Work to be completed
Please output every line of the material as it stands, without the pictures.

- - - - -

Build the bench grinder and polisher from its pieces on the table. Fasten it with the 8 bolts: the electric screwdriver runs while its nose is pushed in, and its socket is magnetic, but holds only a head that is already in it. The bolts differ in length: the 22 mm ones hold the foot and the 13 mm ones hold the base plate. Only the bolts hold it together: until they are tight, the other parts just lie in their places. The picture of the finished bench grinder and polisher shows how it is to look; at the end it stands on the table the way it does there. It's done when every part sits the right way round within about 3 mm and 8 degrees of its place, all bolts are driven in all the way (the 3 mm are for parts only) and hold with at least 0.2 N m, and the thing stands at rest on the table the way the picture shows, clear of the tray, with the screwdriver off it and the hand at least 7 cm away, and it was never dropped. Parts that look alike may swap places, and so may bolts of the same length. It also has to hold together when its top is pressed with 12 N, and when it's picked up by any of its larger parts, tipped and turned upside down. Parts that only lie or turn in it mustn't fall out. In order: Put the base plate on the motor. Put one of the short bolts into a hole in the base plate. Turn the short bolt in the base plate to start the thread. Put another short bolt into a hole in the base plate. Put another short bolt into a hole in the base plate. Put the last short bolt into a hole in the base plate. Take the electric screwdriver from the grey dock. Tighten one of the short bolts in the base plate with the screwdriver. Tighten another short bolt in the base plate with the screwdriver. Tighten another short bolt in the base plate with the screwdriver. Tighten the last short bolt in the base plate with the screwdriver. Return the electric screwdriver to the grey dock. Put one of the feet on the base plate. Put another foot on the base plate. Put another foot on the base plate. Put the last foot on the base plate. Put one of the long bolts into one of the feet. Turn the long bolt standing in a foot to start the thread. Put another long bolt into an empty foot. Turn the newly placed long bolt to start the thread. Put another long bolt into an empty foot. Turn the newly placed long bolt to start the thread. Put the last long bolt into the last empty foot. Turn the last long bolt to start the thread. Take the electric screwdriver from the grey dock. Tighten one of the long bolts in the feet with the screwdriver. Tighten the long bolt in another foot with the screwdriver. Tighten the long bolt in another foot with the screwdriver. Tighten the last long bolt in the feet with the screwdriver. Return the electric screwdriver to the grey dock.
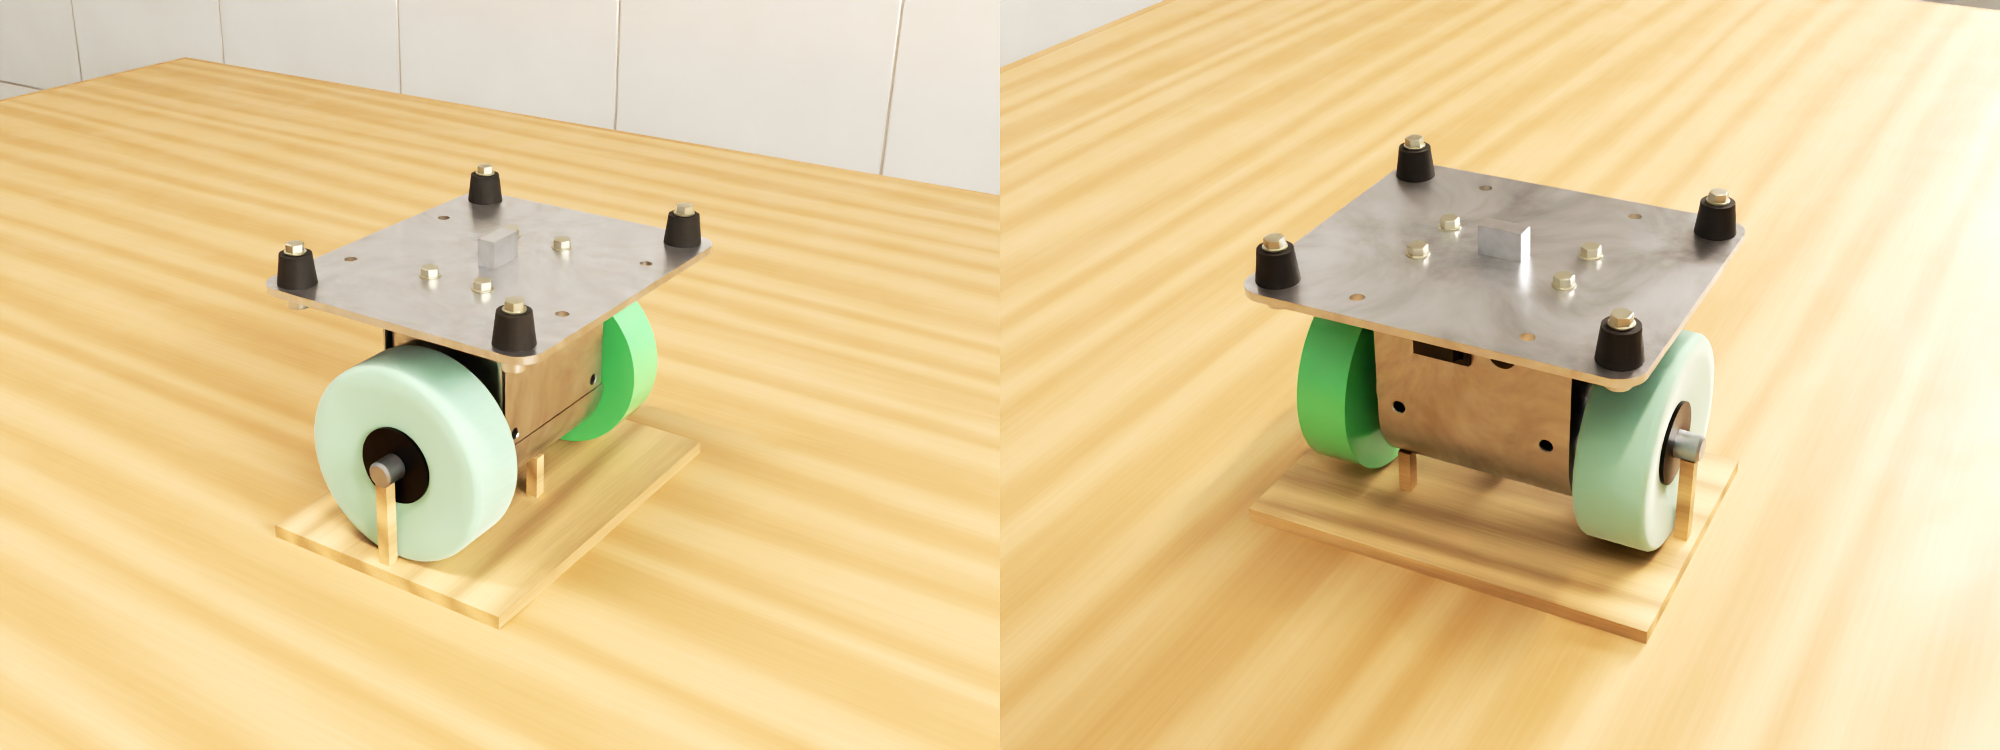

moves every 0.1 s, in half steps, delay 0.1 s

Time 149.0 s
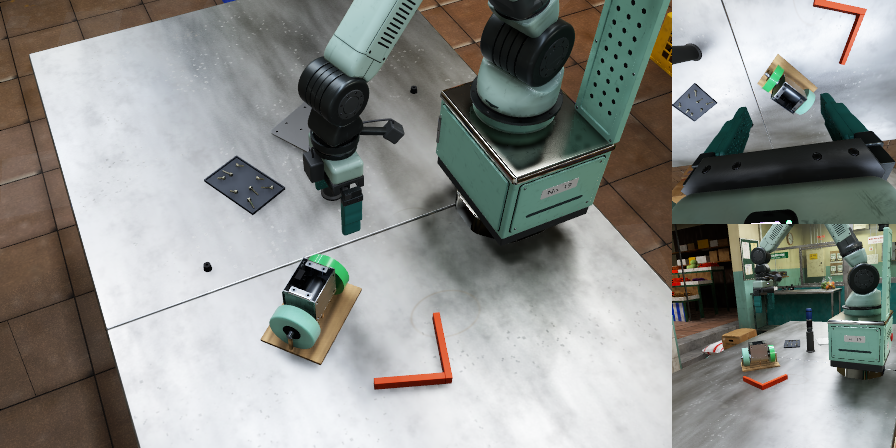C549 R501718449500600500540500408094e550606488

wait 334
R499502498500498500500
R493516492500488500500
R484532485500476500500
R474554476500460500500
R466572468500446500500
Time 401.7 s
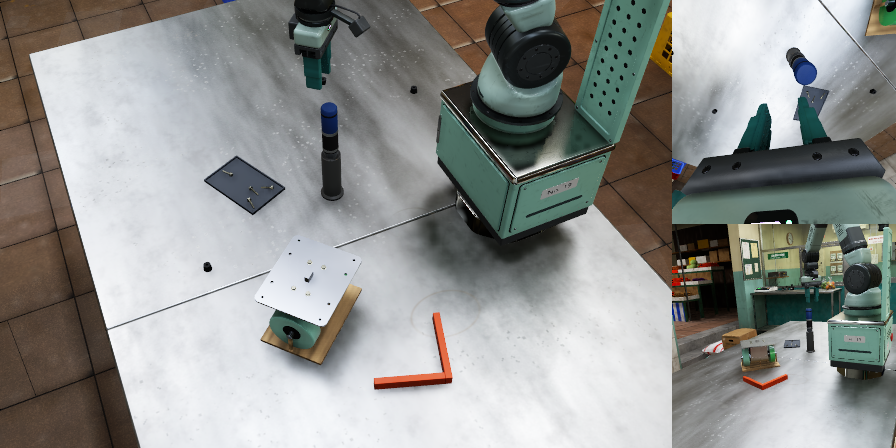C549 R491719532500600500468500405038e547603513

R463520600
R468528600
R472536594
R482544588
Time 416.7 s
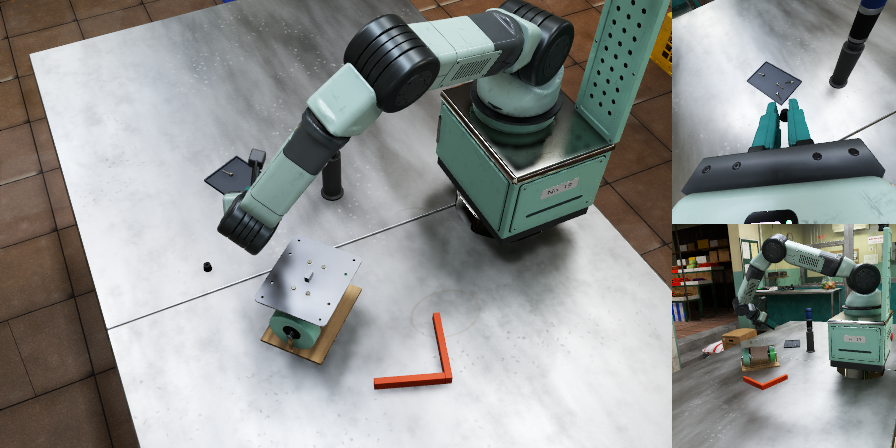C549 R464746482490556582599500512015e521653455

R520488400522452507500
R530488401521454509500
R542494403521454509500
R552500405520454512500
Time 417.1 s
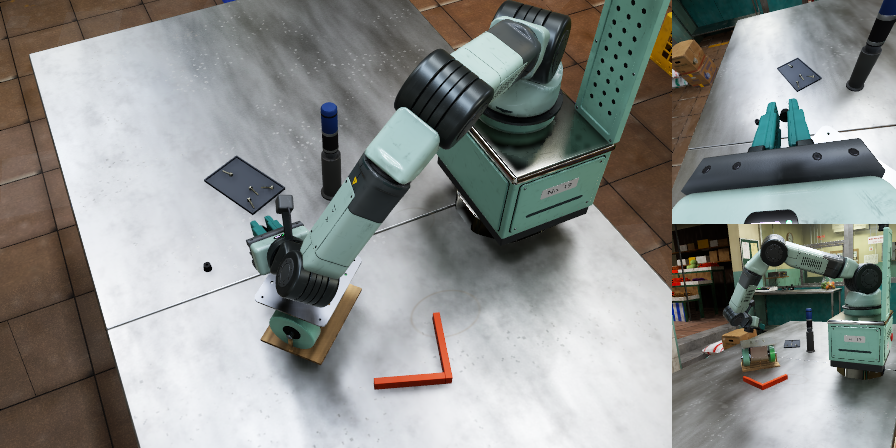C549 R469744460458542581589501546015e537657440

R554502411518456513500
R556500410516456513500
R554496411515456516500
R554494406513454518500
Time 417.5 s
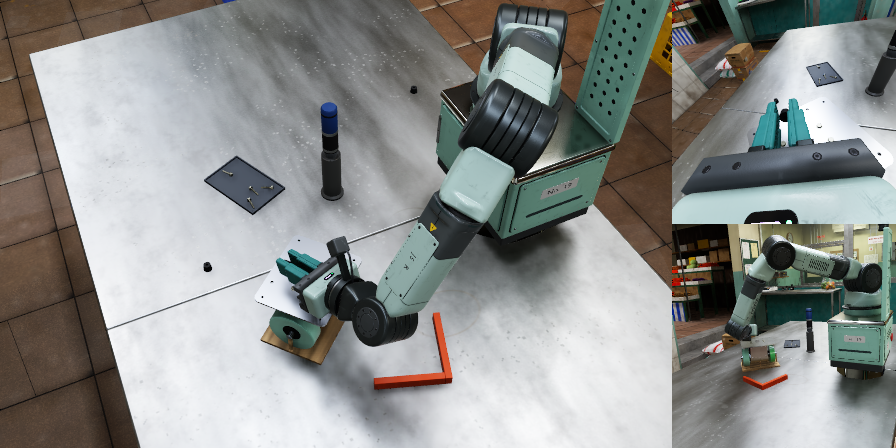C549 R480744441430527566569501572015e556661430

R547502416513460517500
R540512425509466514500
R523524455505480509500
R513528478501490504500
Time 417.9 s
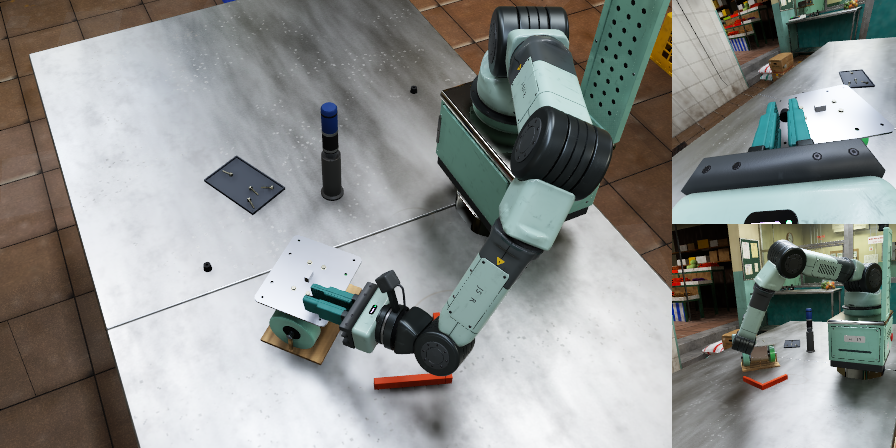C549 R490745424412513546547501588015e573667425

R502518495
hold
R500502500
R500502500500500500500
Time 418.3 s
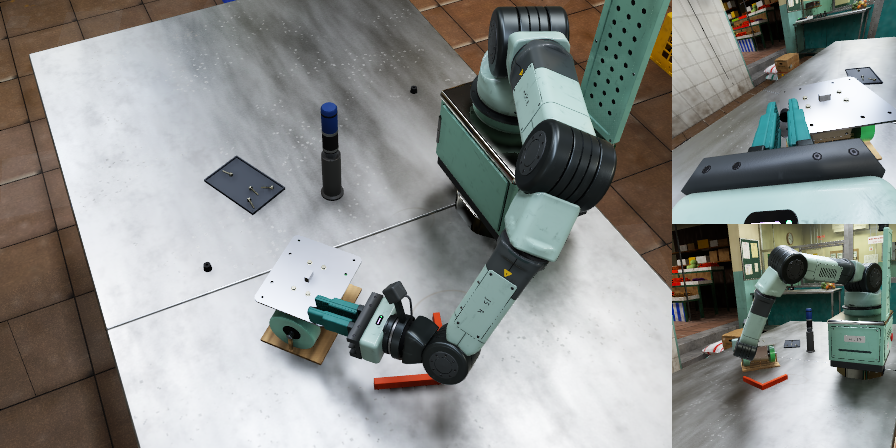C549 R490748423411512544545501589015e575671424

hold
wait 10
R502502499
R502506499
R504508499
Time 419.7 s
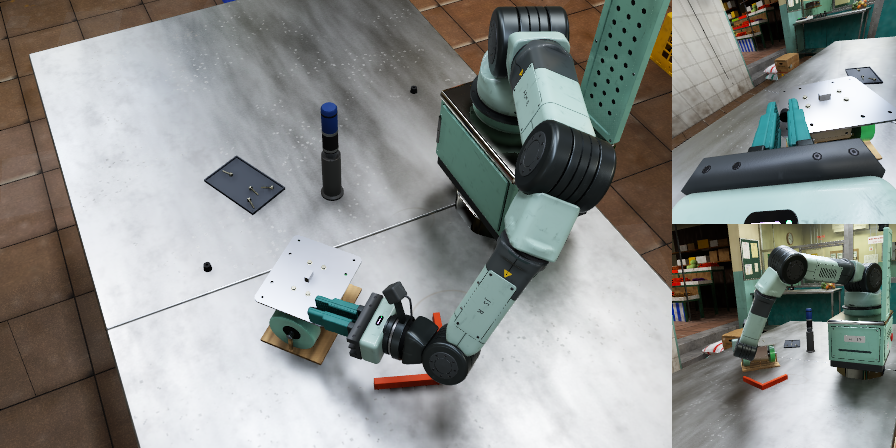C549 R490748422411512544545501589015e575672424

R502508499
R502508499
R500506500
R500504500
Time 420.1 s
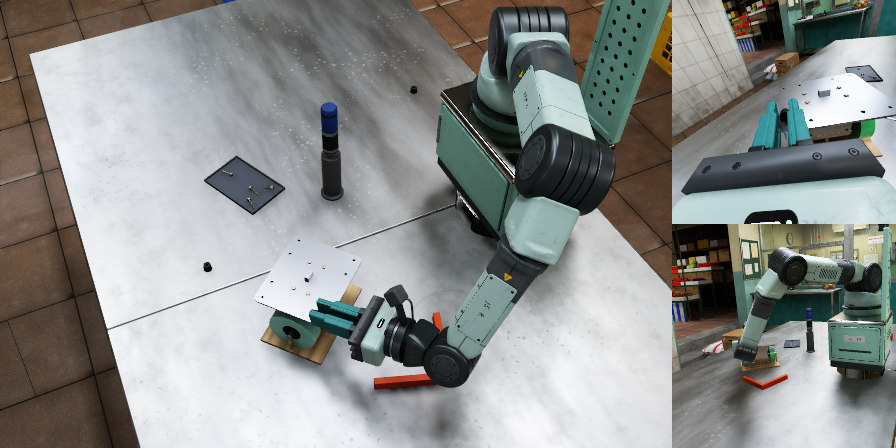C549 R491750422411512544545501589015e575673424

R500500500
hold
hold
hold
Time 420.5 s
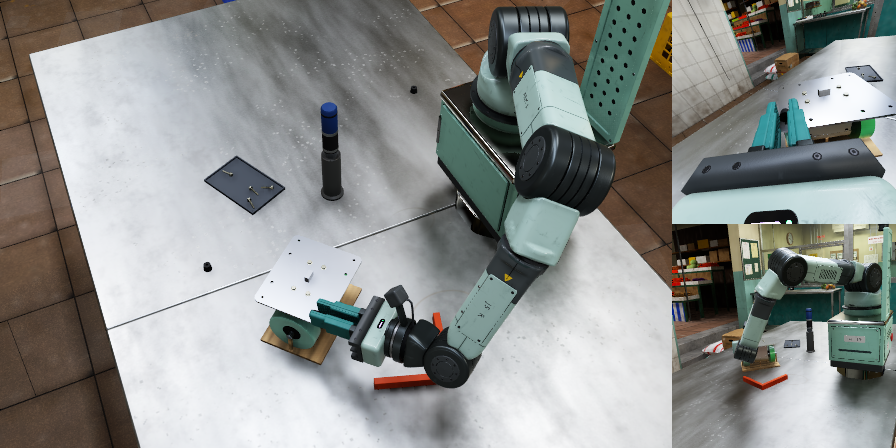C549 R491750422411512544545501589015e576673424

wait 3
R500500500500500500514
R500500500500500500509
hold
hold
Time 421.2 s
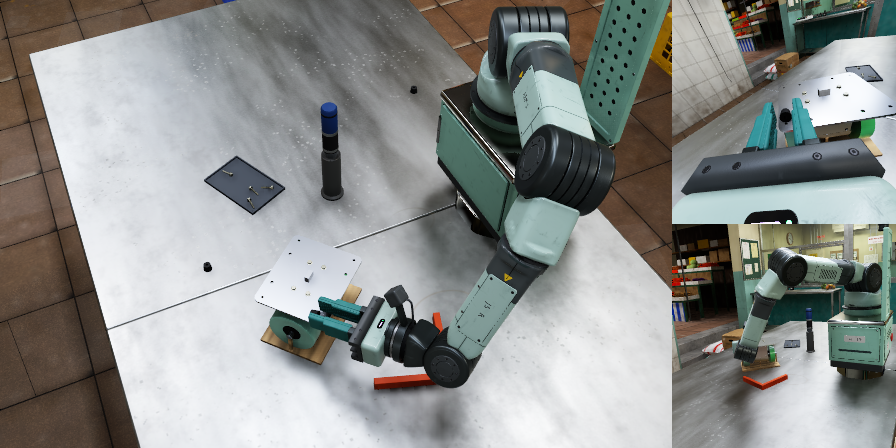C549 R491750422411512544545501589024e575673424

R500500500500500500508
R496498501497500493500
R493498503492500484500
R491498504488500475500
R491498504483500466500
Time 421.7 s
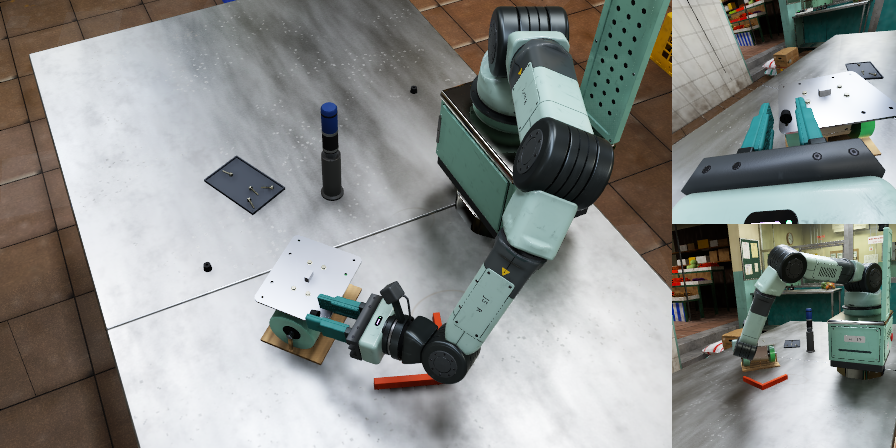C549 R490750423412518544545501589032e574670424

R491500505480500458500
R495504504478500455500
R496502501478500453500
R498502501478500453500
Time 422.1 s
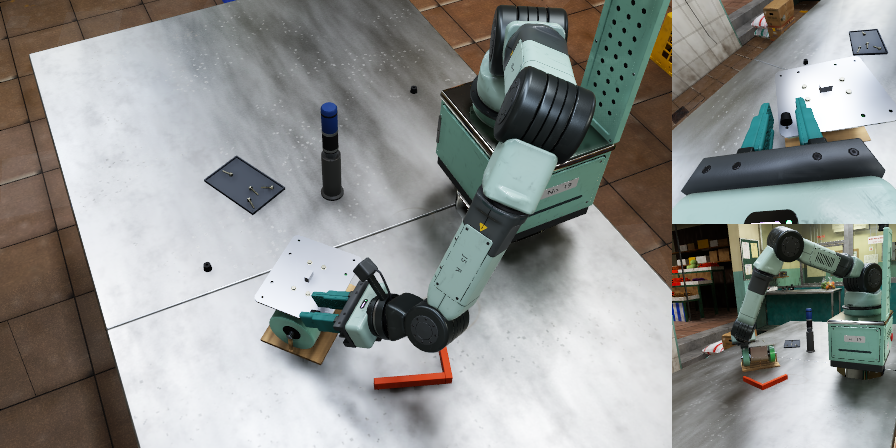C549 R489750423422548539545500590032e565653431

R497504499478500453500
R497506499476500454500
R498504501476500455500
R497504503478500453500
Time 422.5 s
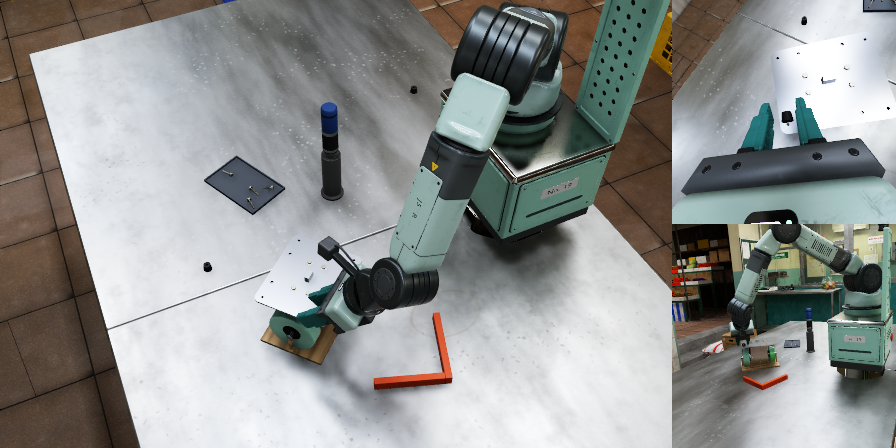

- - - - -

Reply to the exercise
Build the bench grinder and polisher from its pieces on the table. Fasten it with the 8 bolts: the electric screwdriver runs while its nose is pushed in, and its socket is magnetic, but holds only a head that is already in it. The bolts differ in length: the 22 mm ones hold the foot and the 13 mm ones hold the base plate. Only the bolts hold it together: until they are tight, the other parts just lie in their places. The picture of the finished bench grinder and polisher shows how it is to look; at the end it stands on the table the way it does there. It's done when every part sits the right way round within about 3 mm and 8 degrees of its place, all bolts are driven in all the way (the 3 mm are for parts only) and hold with at least 0.2 N m, and the thing stands at rest on the table the way the picture shows, clear of the tray, with the screwdriver off it and the hand at least 7 cm away, and it was never dropped. Parts that look alike may swap places, and so may bolts of the same length. It also has to hold together when its top is pressed with 12 N, and when it's picked up by any of its larger parts, tipped and turned upside down. Parts that only lie or turn in it mustn't fall out. In order: Put the base plate on the motor. Put one of the short bolts into a hole in the base plate. Turn the short bolt in the base plate to start the thread. Put another short bolt into a hole in the base plate. Put another short bolt into a hole in the base plate. Put the last short bolt into a hole in the base plate. Take the electric screwdriver from the grey dock. Tighten one of the short bolts in the base plate with the screwdriver. Tighten another short bolt in the base plate with the screwdriver. Tighten another short bolt in the base plate with the screwdriver. Tighten the last short bolt in the base plate with the screwdriver. Return the electric screwdriver to the grey dock. Put one of the feet on the base plate. Put another foot on the base plate. Put another foot on the base plate. Put the last foot on the base plate. Put one of the long bolts into one of the feet. Turn the long bolt standing in a foot to start the thread. Put another long bolt into an empty foot. Turn the newly placed long bolt to start the thread. Put another long bolt into an empty foot. Turn the newly placed long bolt to start the thread. Put the last long bolt into the last empty foot. Turn the last long bolt to start the thread. Take the electric screwdriver from the grey dock. Tighten one of the long bolts in the feet with the screwdriver. Tighten the long bolt in another foot with the screwdriver. Tighten the long bolt in another foot with the screwdriver. Tighten the last long bolt in the feet with the screwdriver. Return the electric screwdriver to the grey dock.

moves every 0.1 s, in half steps, delay 0.1 s

Time 149.0 s
C549 R501718449500600500540500408094e550606488

wait 334
R499502498500498500500
R493516492500488500500
R484532485500476500500
R474554476500460500500
R466572468500446500500
Time 401.7 s
C549 R491719532500600500468500405038e547603513

R463520600
R468528600
R472536594
R482544588
Time 416.7 s
C549 R464746482490556582599500512015e521653455

R520488400522452507500
R530488401521454509500
R542494403521454509500
R552500405520454512500
Time 417.1 s
C549 R469744460458542581589501546015e537657440

R554502411518456513500
R556500410516456513500
R554496411515456516500
R554494406513454518500
Time 417.5 s
C549 R480744441430527566569501572015e556661430

R547502416513460517500
R540512425509466514500
R523524455505480509500
R513528478501490504500
Time 417.9 s
C549 R490745424412513546547501588015e573667425

R502518495
hold
R500502500
R500502500500500500500
Time 418.3 s
C549 R490748423411512544545501589015e575671424

hold
wait 10
R502502499
R502506499
R504508499
Time 419.7 s
C549 R490748422411512544545501589015e575672424

R502508499
R502508499
R500506500
R500504500
Time 420.1 s
C549 R491750422411512544545501589015e575673424

R500500500
hold
hold
hold
Time 420.5 s
C549 R491750422411512544545501589015e576673424

wait 3
R500500500500500500514
R500500500500500500509
hold
hold
Time 421.2 s
C549 R491750422411512544545501589024e575673424

R500500500500500500508
R496498501497500493500
R493498503492500484500
R491498504488500475500
R491498504483500466500
Time 421.7 s
C549 R490750423412518544545501589032e574670424

R491500505480500458500
R495504504478500455500
R496502501478500453500
R498502501478500453500
Time 422.1 s
C549 R489750423422548539545500590032e565653431

R497504499478500453500
R497506499476500454500
R498504501476500455500
R497504503478500453500
Time 422.5 s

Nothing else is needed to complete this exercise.